「サイコパス」クリーピー 偽りの隣人 stさんの映画レビュー(感想・評価)
サイコパス
「サイコパス」という言葉が世に出て久しく、もはやジャンルにまでなってしまった感もありますが、これまで観た「サイコパス」作品はしょせん作家の思い描いたサイコパスであり、本来の「サイコパス」ではなかったと痛感されました。
得体の知れないものを得体の知れないもののままで置いておける黒澤監督ならではの巧みな演出に感服です。
後半に進むにつれて段々とカメラ位置が降りてきますが、前半はやたらと見下ろすショットが多いのは、「サイコパス」に対して世界中の人間(サイコパスを含む)が「そういう人もいるよね」という傍観者を決め込んでいるからこそのカメラ位置だったのでしょう。

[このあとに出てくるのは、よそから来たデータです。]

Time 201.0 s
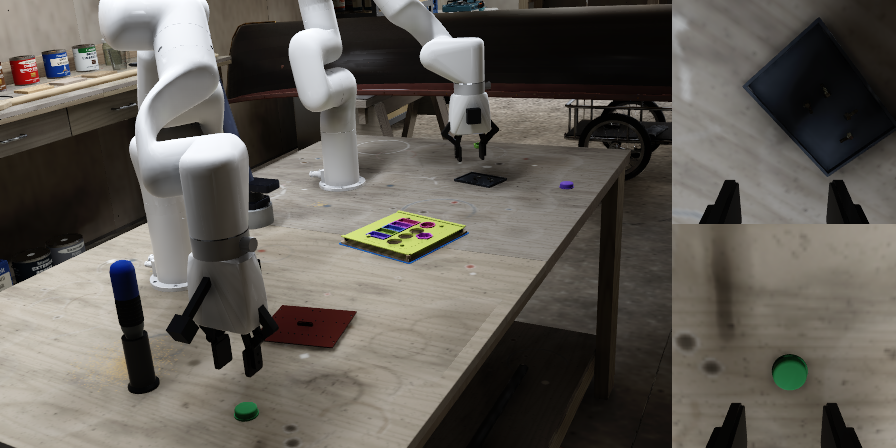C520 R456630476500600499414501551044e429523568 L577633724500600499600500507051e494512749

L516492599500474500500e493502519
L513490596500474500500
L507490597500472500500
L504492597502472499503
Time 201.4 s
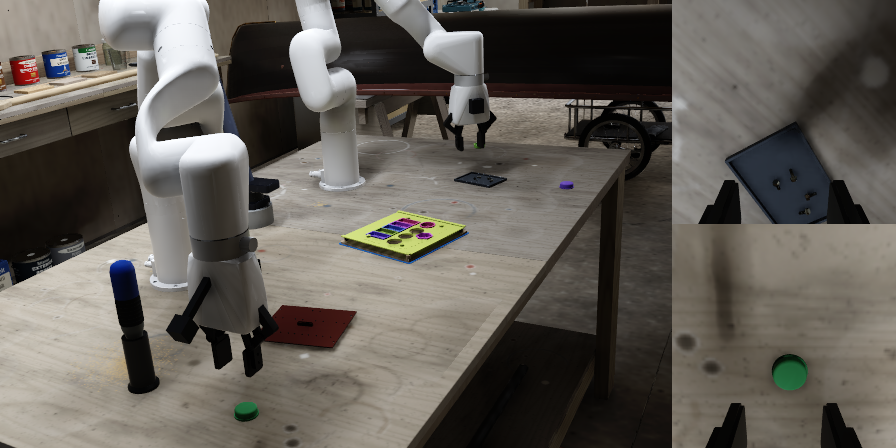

数時間後に思い返せば、「なんでそんな運びにくいボウルでシチュー持ってくの」「警部!そこ絶対落とし穴あるでしょ!」など、ライトタッチの映画なら確実に突っ込みを入れたくなるようなギャグショット満載なんですが、鑑賞中は「まあそういうこともあるかな」という不思議な魔術にとらわれてしまいました。
この作品はクエスチョンマークがほぼすべてのショットに生じます。主要な登場人物の全員が不可解な行動をしていて、だいたいの行動の動機が不明です。でもそれでいいのです。なぜなら我々の生きる現実世界がそうなのだから。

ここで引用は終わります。